Every educated citizen of first century Rome knew this great retrojected prophecy of the national poet, Vergil (Aeneid VI, 850-853). But by the time of Nero the nobility and citizenry were drowning in the increasing hypocrisy and cynicism required to maintain pious allegiance to the Roman ideal. Rome had become proud and merciless, and its Pax Romana a sham enforced by bureaucratic mandate and backed by the sword of the Legion. Rome was ripe for revolution, but not a revolution of this world, although certainly one in it. Says the prophet Isaiah in the first reading from the first Sunday of Advent:
For out of Zion shall go forth the law,
and the word of the Lord from Jerusalem.
He shall judge between the nations,
and shall decide for many peoples;
and they shall beat their swords into plowshares,
and their spears into pruning hooks;
nation shall not lift up sword against nation,
neither shall they learn war any more (Isa 2:3b-4)

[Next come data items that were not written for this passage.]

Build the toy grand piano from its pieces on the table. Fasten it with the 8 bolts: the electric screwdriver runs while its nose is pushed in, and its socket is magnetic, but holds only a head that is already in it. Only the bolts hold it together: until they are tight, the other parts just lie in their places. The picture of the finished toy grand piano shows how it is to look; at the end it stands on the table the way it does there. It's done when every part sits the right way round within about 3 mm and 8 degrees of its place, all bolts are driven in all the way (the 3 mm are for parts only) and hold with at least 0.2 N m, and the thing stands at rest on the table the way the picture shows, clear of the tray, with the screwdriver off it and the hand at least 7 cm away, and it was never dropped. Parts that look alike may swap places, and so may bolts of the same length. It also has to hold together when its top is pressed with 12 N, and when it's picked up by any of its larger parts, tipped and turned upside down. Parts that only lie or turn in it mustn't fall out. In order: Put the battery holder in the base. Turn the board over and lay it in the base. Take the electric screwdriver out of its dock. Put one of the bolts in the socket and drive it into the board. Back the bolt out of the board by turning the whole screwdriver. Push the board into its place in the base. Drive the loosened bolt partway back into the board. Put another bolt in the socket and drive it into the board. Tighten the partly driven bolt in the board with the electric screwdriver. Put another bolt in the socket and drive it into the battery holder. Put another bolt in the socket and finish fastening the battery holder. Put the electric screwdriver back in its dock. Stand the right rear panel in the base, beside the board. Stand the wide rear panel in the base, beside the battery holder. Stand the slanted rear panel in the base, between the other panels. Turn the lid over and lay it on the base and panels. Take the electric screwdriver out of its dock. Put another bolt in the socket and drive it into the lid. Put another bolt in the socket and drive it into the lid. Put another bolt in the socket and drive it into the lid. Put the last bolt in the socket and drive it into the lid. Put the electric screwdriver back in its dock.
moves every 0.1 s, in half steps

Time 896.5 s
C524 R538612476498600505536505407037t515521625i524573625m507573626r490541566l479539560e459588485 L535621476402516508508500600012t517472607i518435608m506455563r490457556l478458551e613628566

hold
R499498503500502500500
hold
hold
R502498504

The revolution that would come to Rome was a revolt of the heart against inhumanity, and while its leader would not carry a sword, he would command a Legion prepared to suffer as he did the merciless violence of Rome. When the empire had exhausted its fear, pride, and vengeance upon the courage of those whose allegiance was to the one “meek and lowly in heart” (Mt 11:29), it submitted to his law and found a new hope for a truly universal peace—the peace that comes to the one reconciled to God.
But first, Rome brought the sword, and the cross. The Roman persecutions of Christians were not sustained but intermittent between the late first and early fourth centuries A.D. when Constantine finally brought them to an end. Rome could never quite decide how to handle the new religion which was insinuating itself anywhere and everywhere in society, which refused state worship and military service and willingly suffered death in its monomaniacal insistence on the emptiness of all the gods save one—the God of that other stubborn counterforce in Roman life, the Jews.
Christianity began in Judaism and from the outside it appeared as a movement within Judaism. It also quickly became apparent that Christianity was something like a universalizing of Judaism and thus anyone could become a Christian and this is what Rome feared: that Christianity would spread and overwhelm the established order like a virus, that one day the empire would awake to find itself Christian.
And one day, it did. And it may do so again, if there remain any Christians in it yet willing to oppose the prideful, materialistic, vain and violent order of things while willingly suffering that violence to play itself out against its witness (martyrdom).
Fr. Byron S. Hagan is the Parochial Vicar of Holy Cross Catholic Church in Northeast Minneapolis.